No imediato, antes de avançar para o IPO que colocará a Martifer na Bolsa, Carlos Martins terá de decidir a estratégia a seguir para a OPA lançada pela Areva (líder mundial na produção de reactores nucleares, controlada pelo Estado francês) sobre a Repower.
Carlos Martins admite a ambição da Martifer. “Estamos muito atentos à oportunidade do nuclear. Achamos que este negócio será incontornável. Veja-se que a petrolífera Total, que tem 1% da Areva, considera o nuclear fundamental, porque é uma energia limpa, e também fará parte da solução para fornecer energia ao transporte automóvel. Não podemos esquecer que o nuclear, directa ou indirectamente, pode produzir energia para abastecer os veículos automóveis, nomeadamente através do hidrogénio. Por isso, a Areva é fundamental para a Total”, afirma.

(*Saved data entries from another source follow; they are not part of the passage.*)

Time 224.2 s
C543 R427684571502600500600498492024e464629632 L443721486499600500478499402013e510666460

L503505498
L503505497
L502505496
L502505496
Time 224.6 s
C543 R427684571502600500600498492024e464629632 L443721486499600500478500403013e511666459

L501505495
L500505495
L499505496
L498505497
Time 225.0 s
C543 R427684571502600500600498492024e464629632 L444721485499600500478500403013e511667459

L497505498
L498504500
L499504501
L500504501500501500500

O presidente da Martifer refere que o maior problema actual é a poluição, o CO2, que condicionará os tipos de energia utilizáveis. “A tecnologia automóvel avança muito rapidamente. Já há veículos híbridos. A Peugeot, a Renault, a Scania e Volvo estão a apadrinhar os biocombustíveis. A Toyota e a Honda estão a avançar com a tecnologia de hidrogénio muito a sério. A BMW acabou de lançar a série 7 com um motor capaz de queimar hidrogénio. Por isso, as redes de postos de distribuição deverão incluir este combustível. E ninguém tenha dúvidas que o hidrogénio avançará mais depressa do que seria suposto”, refere. Neste quadro, a energia nuclear e a areia poderão ser soluções energéticas viáveis. Até as maiores petrolíferas, como a Shell, já estão a avançar para novas áreas.
J.F. Palma-Ferreira
OPA DA AREVA
Bolsa avança mas com atraso
A OPA sobre a Repower, lançada pela Areva, o gigante industrial controlado pelo Estado francês, líder mundial na produção de reactores nucleares, exigirá uma clarificação à Martifer sobre o destino a dar à posição accionista de 25,4% detida no capital da Repower. Aos preços de mercado, estes 25,4% valem 216 milhões de euros, mas como constituem uma minoria de bloqueio, o seu valor será superior. Com evidente ironia, o presidente da Martifer, Carlos Martins, diz que “o cheque está passado em cima da mesa. Para baixo nunca vem”.
A Opa da Areva foi lançada sobre 50,01% da Repower. Carlos Martins refere que só a posição da Martifer “resolvia o problema da Areva”. Independentemente da estratégia que a Martifer adopte - vender ou manter os 25,4% - a entrada da Martifer na Bolsa “faz-se na mesma. Pode haver um acerto de calendário de um ou dois meses em função da OPA da Areva, mas vai fazer-se na mesma”. Para a Martifer, a estratégia na Repower é importante. Como tal, a Martifer reuniu os seus accionistas e discutiu o assunto em Conselho de Administração. Na próxima semana tornará pública a posição sobre a OPA. “Ou vendemos e repensamos o IPO, que se pode transformar numa OPV, ou não vendemos e mantemos o IPO como estava planeado”, diz Carlos Martins.